- Born: Elizabeth Beatrice Lightstone 1959 (age 66–67)
- Education: University of Cambridge King's College London University of London
- Scientific career
- Fields: Kidney disease Lupus nephritis Pregnancy in women with kidney disease Chronic kidney disease
- Workplaces: Hammersmith Hospital Guy's Hospital Imperial College London
- Thesis: Characterization of the murine T cell subsets defined by CD45RA isoforms (1993)
- Website: professorlizlightstone.co.uk

= Liz Lightstone =

British physician, consultant and professor

Elizabeth Beatrice Lightstone (born March 1959) is a British physician and consultant who is a Professor of Nephrology at Imperial College London. Her research investigates disease in kidneys such as lupus nephritis, glomerular disease and chronic kidney disease (CKD). Lightstone has also investigated healthcare inequalities.

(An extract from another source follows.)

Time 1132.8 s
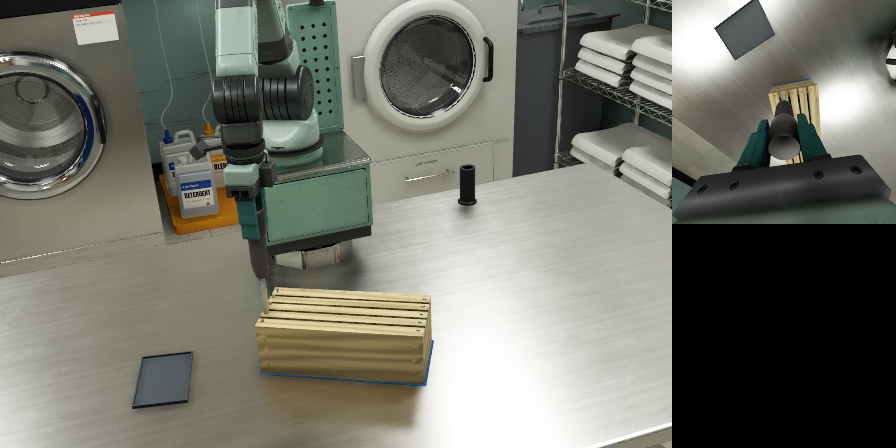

== Early life and education ==
Lightstone completed her undergraduate studies in medicine at the University of Cambridge. She moved to King's College London for her clinical studies, and was one of the University of London's top candidates in her Bachelor of Medicine, Bachelor of Surgery. Lightstone was a clinical fellow at Guy's Hospital and Hammersmith Hospital, where she specialised in renal medicine. At the time, there were no woman consultants of nephrology in England. She joined the University College London Cancer Research Fund, where she researched murine T-cell subsets. After earning her doctorate in 1993, Lightstone moved to the Hammersmith Hospital as a Medical Research Council Clinical Fellow.

== Research and career ==
Lightstone was appointed a Clinical Lecturer in Nephrology in 1995. Her research has considered lupus nephritis and the development of new therapeutics. She served as Chief Investigator on the RITUXILUP trial, which involved a rituximab treatment regimen. The regimen involved sequential intravenous doses of rituximab and methylprednisolone, and was shown to be a safe and efficatious protocol. She has explored other therapeutics, including voclosporin and belimumab. Alongside development new treatment strategies, Lightstone searched for urine biomarkers that could be indicative of the outcome of lupus nephritis. Lighthouse has written the clinical guidelines on the management of lupus nephritis in adults and the management of pregnancy in women with lupus. Alongside rituximab, Lighthouse investigated glomerulonephritis and chronic kidney disease, and how health inequalities are experienced by people of colour.

During the COVID-19 pandemic, Lightstone focused on how to treat COVID-19 patients with kidney disease. She was Chair of the Central and North West London NHS Foundation Trust Treatment and Guideline Group. She explained that patients on dialysis had a very high infection rate, which she attributed to their frequent hospital visits. Her work was recognised with a Queen's Anniversary Prize for COVID-19 Response.